The Grafana client is configured from environment variables:

GRAFANA_URL=https://grafana.example.com
GRAFANA_TOKEN=<bearer-token>

If GRAFANA_URL is unset, testkit refuses to build any middleware and the agent fails at startup — declaring a testing: block without Grafana is treated as a misconfiguration, not a soft warning.

Behavior

  1. On each Run, the module's action executes normally.
  2. testkit schedules a deferred evaluation using time.AfterFunc with delay = wait. No goroutine stays parked during the wait.
  3. When the timer fires:
    • The querier runs a Prometheus query_range through Grafana's datasource proxy (/api/datasources/proxy/uid/<id>/api/v1/query_range).
    • Time range is [now - timeWindow, now], with step = timeWindow (one sample).
    • The last numeric value of the first series is compared to threshold using operator.
  4. The result is published as chaos_test_success{name="<module>"}:
    • 1 if the assertion passes
    • 0 if the assertion fails or the query errored

The gauge contract

ValueMeaning
1Query succeeded and operator(value, threshold) is true.
0Either the query failed, no querier was configured, or the check failed.
absentThe module never ran at least once since the agent started.
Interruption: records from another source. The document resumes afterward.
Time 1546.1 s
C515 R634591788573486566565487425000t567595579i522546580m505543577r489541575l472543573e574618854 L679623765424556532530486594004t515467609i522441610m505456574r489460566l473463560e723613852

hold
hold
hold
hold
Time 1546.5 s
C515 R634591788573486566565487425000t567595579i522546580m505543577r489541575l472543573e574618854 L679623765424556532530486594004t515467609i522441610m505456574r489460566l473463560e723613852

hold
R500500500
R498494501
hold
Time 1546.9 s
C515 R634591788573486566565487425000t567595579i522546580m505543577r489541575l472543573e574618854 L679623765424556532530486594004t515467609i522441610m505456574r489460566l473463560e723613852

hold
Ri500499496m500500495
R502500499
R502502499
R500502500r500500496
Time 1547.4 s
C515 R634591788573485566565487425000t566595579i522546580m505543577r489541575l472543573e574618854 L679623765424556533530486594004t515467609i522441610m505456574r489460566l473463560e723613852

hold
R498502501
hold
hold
This is by design — a flat 0 on your dashboard is always a failure, whether the backend was unreachable or the SLO was breached. Alert on it.
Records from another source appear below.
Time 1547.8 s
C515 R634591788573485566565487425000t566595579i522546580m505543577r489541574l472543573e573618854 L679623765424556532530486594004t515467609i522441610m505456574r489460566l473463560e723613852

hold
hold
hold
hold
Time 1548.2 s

Example: "no 5xx during a rollout"

kind: Rollout
name: rollout-checkout
metadata: {namespace: checkout}
scenario:
interval: 1h
matchers: {deploymentName: checkout}

testing:
client: grafana
specs:
datasourceId: prod-prom
query: sum(rate(http_requests_total{service="checkout",code=~"5.."}[5m]))
wait: 5m
timeWindow: 10m
operator: inf
threshold: 1 # tolerate < 1 req/s of 5xx

Limitations

  • Single value, single series. The current querier takes the last point of the first series — add labels to your query if the result is multi-series.
  • Grafana only. A generic Prometheus client (no Grafana proxy) is a plausible next step but not shipped.